July 31, 2009

At Gillibrand's Urging This Week, USDA To Increase Dairy Pricing

After Meeting With Senator, Sec. Vilsack Moves to Increase Dairy Pricing, Expected to Increase Dairy Farmers’ Revenue By $243 Million

Washington, DC - After meeting with U.S. Senator Kirsten Gillibrand this week, U.S. Department of Agriculture (USDA) Secretary Tom Vilsack announced immediate action to support struggling dairy farmers by increasing the amount paid for dairy products through the Dairy Product Support Program (DPPSP). The increase will be in place from August 2009 through October 2009 and is expected to generate an additional $243 million in revenue for dairy farmers.

"While this is great for New York's dairy farmers, this is only a temporary solution to the fundamental problems with the dairy pricing system," Senator Gillibrand said. "When I met with Secretary Vilsack on Wednesday, I made it clear that the current system is not working for New York dairy farmers - who have been pushed farther and farther toward bankruptcy. During these tough economic times, this increase will bring some much needed relief for our farmers."

New York farmers are facing a dairy pricing crisis. According to Farm Credit, it costs dairy farmers $17.58 to produce a hundredweight of milk. Yet the market is only paying $13.33 per hundredweight.  The Milk Income Loss Contract (MILC) program was designed to be a safety net when there is a large price discrepancy. However, as the MILC program currently works, farmers are not even receiving enough income to cover the cost of staying in business.
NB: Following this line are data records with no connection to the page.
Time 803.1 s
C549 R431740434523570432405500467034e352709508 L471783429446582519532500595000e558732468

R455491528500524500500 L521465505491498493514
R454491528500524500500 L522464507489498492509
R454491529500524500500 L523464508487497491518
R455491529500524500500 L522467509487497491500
New York farmers have been forced to either take on massive debt to cover their costs or go out of business.

Senator Gillibrand has been working tirelessly to bring relief to New York's dairy farmers. Wednesday, Senator Gillibrand wrote to Secretary Vilsack urging the USDA to follow the Farm Bill, which she helped craft as a member of Congress, when establishing an advisory board to review issues surrounded milk pricing and dairy competitiveness.
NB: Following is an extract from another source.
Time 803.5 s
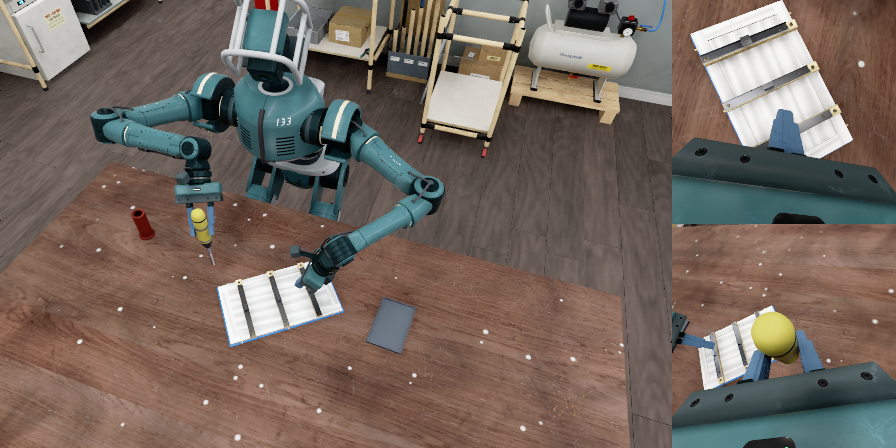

Earlier this month, Senator Gillibrand unveiled her three-point plan to bring relief to New York's dairy farmers, including legislation to double the amount of money farmers receive from the MILC program, legislation to index the MILC rate to keep up with inflation, as well as plans to hold Senate hearings on dairy pricing both in Washington, D.C. and New York State.
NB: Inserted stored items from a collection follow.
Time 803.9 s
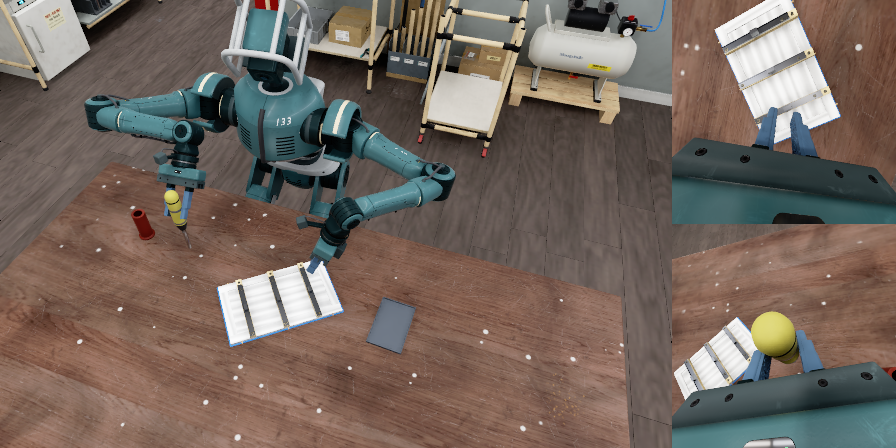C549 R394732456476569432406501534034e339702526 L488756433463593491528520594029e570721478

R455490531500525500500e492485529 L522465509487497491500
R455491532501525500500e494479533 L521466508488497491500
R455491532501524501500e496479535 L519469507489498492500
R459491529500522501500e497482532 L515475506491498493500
The increase announced today will raise the price paid for nonfat dry milk from $0.80 per pound to $0.92 per pound, the price paid for cheddar blocks from $1.13 per pound to $1.31 per pound, and the price of cheddar barrels from $1.10 per pound to $1.28 per pound. This increase in the support price will have an immediate effect upon dairy farmers' bottom line. Temporarily raising the price of these dairy products increases the price that dairy farmers receive for their milk.